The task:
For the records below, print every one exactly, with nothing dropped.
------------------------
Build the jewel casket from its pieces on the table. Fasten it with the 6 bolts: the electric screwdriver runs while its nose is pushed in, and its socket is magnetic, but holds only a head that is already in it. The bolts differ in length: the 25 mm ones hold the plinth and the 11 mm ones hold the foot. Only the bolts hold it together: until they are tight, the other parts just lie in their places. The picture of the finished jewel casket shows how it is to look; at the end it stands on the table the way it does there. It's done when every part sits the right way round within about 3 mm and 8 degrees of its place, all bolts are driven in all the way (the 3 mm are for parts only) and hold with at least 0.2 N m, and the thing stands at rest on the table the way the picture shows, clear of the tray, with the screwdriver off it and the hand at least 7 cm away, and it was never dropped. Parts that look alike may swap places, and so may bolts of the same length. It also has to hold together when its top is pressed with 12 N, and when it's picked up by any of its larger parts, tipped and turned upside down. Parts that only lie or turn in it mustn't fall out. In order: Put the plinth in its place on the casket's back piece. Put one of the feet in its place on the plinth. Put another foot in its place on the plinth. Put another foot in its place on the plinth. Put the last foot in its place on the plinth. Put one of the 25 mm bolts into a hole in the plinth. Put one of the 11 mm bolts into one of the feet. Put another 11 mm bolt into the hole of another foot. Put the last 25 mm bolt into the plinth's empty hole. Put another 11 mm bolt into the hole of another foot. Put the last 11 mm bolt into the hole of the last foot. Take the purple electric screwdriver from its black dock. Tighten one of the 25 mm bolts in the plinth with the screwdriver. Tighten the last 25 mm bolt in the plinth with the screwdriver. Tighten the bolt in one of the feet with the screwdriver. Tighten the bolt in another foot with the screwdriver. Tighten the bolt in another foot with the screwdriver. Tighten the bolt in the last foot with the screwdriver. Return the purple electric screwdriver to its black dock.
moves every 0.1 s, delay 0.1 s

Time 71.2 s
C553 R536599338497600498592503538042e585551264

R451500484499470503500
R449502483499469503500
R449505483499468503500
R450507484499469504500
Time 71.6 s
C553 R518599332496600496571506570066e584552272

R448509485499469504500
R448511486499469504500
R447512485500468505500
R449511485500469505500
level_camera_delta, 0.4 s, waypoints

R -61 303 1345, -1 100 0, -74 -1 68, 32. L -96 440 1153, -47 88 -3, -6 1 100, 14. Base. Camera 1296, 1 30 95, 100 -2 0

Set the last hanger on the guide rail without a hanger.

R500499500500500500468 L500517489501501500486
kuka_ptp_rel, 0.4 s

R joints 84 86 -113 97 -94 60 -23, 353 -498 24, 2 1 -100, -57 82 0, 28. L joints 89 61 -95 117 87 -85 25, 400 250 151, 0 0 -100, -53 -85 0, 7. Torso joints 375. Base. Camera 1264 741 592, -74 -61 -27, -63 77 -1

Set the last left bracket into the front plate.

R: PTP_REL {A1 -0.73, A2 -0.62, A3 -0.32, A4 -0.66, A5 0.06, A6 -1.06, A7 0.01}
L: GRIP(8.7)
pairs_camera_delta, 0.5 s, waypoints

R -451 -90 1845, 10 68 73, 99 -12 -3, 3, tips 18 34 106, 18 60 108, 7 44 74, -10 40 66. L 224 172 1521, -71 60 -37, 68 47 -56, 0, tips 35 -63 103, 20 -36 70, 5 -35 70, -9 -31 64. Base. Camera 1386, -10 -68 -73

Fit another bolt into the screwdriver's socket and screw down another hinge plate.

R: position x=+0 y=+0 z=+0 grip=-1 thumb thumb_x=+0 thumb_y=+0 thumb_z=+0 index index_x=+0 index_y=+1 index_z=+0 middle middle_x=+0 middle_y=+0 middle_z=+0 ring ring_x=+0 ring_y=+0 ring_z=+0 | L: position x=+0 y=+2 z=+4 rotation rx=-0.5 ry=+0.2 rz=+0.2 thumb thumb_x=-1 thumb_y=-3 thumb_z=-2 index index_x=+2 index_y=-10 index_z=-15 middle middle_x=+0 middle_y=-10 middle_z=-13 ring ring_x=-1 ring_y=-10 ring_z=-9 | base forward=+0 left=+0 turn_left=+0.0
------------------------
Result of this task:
Build the jewel casket from its pieces on the table. Fasten it with the 6 bolts: the electric screwdriver runs while its nose is pushed in, and its socket is magnetic, but holds only a head that is already in it. The bolts differ in length: the 25 mm ones hold the plinth and the 11 mm ones hold the foot. Only the bolts hold it together: until they are tight, the other parts just lie in their places. The picture of the finished jewel casket shows how it is to look; at the end it stands on the table the way it does there. It's done when every part sits the right way round within about 3 mm and 8 degrees of its place, all bolts are driven in all the way (the 3 mm are for parts only) and hold with at least 0.2 N m, and the thing stands at rest on the table the way the picture shows, clear of the tray, with the screwdriver off it and the hand at least 7 cm away, and it was never dropped. Parts that look alike may swap places, and so may bolts of the same length. It also has to hold together when its top is pressed with 12 N, and when it's picked up by any of its larger parts, tipped and turned upside down. Parts that only lie or turn in it mustn't fall out. In order: Put the plinth in its place on the casket's back piece. Put one of the feet in its place on the plinth. Put another foot in its place on the plinth. Put another foot in its place on the plinth. Put the last foot in its place on the plinth. Put one of the 25 mm bolts into a hole in the plinth. Put one of the 11 mm bolts into one of the feet. Put another 11 mm bolt into the hole of another foot. Put the last 25 mm bolt into the plinth's empty hole. Put another 11 mm bolt into the hole of another foot. Put the last 11 mm bolt into the hole of the last foot. Take the purple electric screwdriver from its black dock. Tighten one of the 25 mm bolts in the plinth with the screwdriver. Tighten the last 25 mm bolt in the plinth with the screwdriver. Tighten the bolt in one of the feet with the screwdriver. Tighten the bolt in another foot with the screwdriver. Tighten the bolt in another foot with the screwdriver. Tighten the bolt in the last foot with the screwdriver. Return the purple electric screwdriver to its black dock.
moves every 0.1 s, delay 0.1 s

Time 71.2 s
C553 R536599338497600498592503538042e585551264

R451500484499470503500
R449502483499469503500
R449505483499468503500
R450507484499469504500
Time 71.6 s
C553 R518599332496600496571506570066e584552272

R448509485499469504500
R448511486499469504500
R447512485500468505500
R449511485500469505500
level_camera_delta, 0.4 s, waypoints

R -61 303 1345, -1 100 0, -74 -1 68, 32. L -96 440 1153, -47 88 -3, -6 1 100, 14. Base. Camera 1296, 1 30 95, 100 -2 0

Set the last hanger on the guide rail without a hanger.

R500499500500500500468 L500517489501501500486
kuka_ptp_rel, 0.4 s

R joints 84 86 -113 97 -94 60 -23, 353 -498 24, 2 1 -100, -57 82 0, 28. L joints 89 61 -95 117 87 -85 25, 400 250 151, 0 0 -100, -53 -85 0, 7. Torso joints 375. Base. Camera 1264 741 592, -74 -61 -27, -63 77 -1

Set the last left bracket into the front plate.

R: PTP_REL {A1 -0.73, A2 -0.62, A3 -0.32, A4 -0.66, A5 0.06, A6 -1.06, A7 0.01}
L: GRIP(8.7)
pairs_camera_delta, 0.5 s, waypoints

R -451 -90 1845, 10 68 73, 99 -12 -3, 3, tips 18 34 106, 18 60 108, 7 44 74, -10 40 66. L 224 172 1521, -71 60 -37, 68 47 -56, 0, tips 35 -63 103, 20 -36 70, 5 -35 70, -9 -31 64. Base. Camera 1386, -10 -68 -73

Fit another bolt into the screwdriver's socket and screw down another hinge plate.

R: position x=+0 y=+0 z=+0 grip=-1 thumb thumb_x=+0 thumb_y=+0 thumb_z=+0 index index_x=+0 index_y=+1 index_z=+0 middle middle_x=+0 middle_y=+0 middle_z=+0 ring ring_x=+0 ring_y=+0 ring_z=+0 | L: position x=+0 y=+2 z=+4 rotation rx=-0.5 ry=+0.2 rz=+0.2 thumb thumb_x=-1 thumb_y=-3 thumb_z=-2 index index_x=+2 index_y=-10 index_z=-15 middle middle_x=+0 middle_y=-10 middle_z=-13 ring ring_x=-1 ring_y=-10 ring_z=-9 | base forward=+0 left=+0 turn_left=+0.0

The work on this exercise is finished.